I got into the habit of opening my life to my journal writing during those early times of turmoil. It was a way for me to record and explore my pains as well as my joys. It was truly cathartic. I was often able to wash off the sludge of dread from something worth saving and polishing. This process of looking deeply and cleansing proceeds today. It has become especially important for me as I have aged. Age drags one into a phase of life that is barely perceptible when one is living through the 20's, 30's, 40's, and 50's. It isn't until one turns around and discovers all the children gone from the house and one's career at an end that it becomes a solid reality.
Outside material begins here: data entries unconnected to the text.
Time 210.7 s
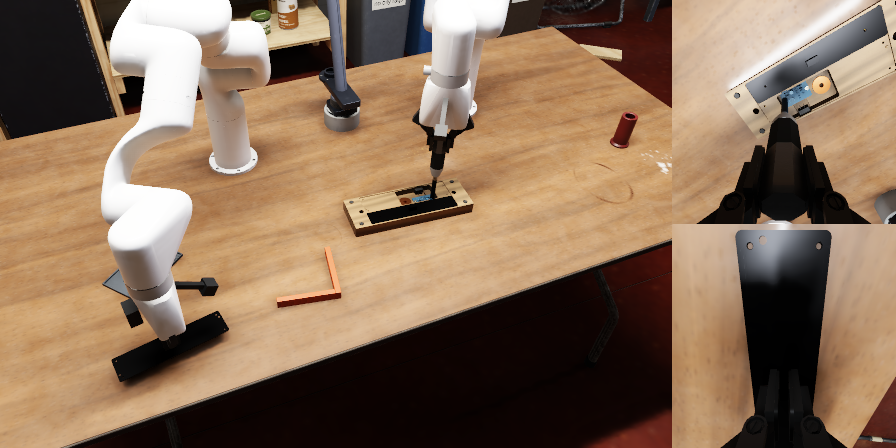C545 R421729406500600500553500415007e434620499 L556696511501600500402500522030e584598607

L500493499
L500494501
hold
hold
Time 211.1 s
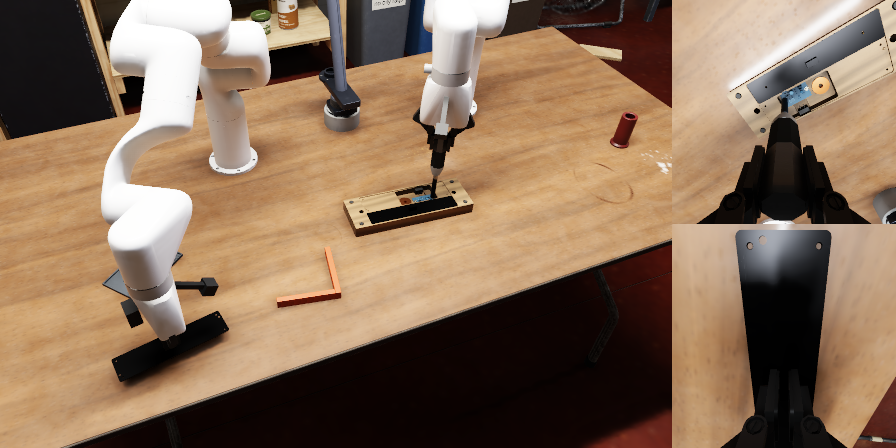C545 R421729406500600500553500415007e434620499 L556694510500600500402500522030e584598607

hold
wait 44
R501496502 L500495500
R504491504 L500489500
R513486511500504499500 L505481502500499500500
We know that we age every day but we don't "feel" old until mid-life has moved behind us into the past. Writing inevitably gets us in touch with this feeling of being someone who is experiencing a life moving from one present moment to the next. Writing slows us down in our lives and asks us to look, to notice where we are in the ever-changing landscape of what we are experiencing. In the aging process, it is an aid in understanding death's encroaching presence in life.

Writing exposes us to ourselves. It makes us curious about who we are on a regular basis. Who we are is one of the most complicated and fraught questions we can ask ourselves. "Who am I?" "What am I here for?" "How shall I live my life?" These are the questions that arise for us in our writing. One could think of them as the pivotal questions in everything written. They are the questions we address directly or indirectly in all formats. Name any category of writing and those questions will be looking at you or lurking within the structures of the writing. Your own writing will emerge from them. Others' writing will challenge you to address them in what they have written. All writing is about the human experience, whether draped in fictional dress, philosophical pomp, or historical fires still burning. We know ourselves and others by the writing we do and the writing we read.

It has never been enough for me to just write and walk away. It has been important for me to digest the experiences of loss, sorrows, and delight to find the light for the path ahead. It is in writing that I have found the resolve to attempt what I cowered from or to see that my cowering has a useful reality for me. It is in writing that my most frightful demons have lost some of their power. It is in writing that I am challenged to find new words for emotions and it is in writing that my fingers untwist and my brain becomes less tangled. I find new ways to appreciate how embodied I am in my own life. I find connections and overlapping spheres of shared energy. I become aware that I do not stand alone but share vulnerabilities and difficulties with a larger community. Writing helps us feel less alone in a world all too fragmented and disconnected.

My journal writing has gone on for many decades now but I still find myself saying "I should write a book." The noble effort of writing a book consolidates one's accumulated experiences and insights. It synthesizes and concentrates one's mental life on a deeper task of understanding and being understood. I believe all writing is autobiographical in the way the writer picks the subject, the actors, the actors' names, the circumstances of architecture and landscape, and the timeline of action. The elements of a work might not be the same as the writer's life, but they are products of his/her mental life. It is the exploration of the mental life that brings a work to life. How does the work reflect the mind of the writer and how do we reflect the work in our lives? The shared experience of writer and reader grows into a larger community of like-minded souls. Isn't this why we write? Isn't it to explore our own humanity and see how it synchronizes with that of every soul on the planet? Isn't it to find the universal in personal experience? Isn't it to feel less alone and isolated in a universe of cold limitlessness?

Everyone should write a book. Or, maybe, just a journal entry when life's puzzles are too puzzling.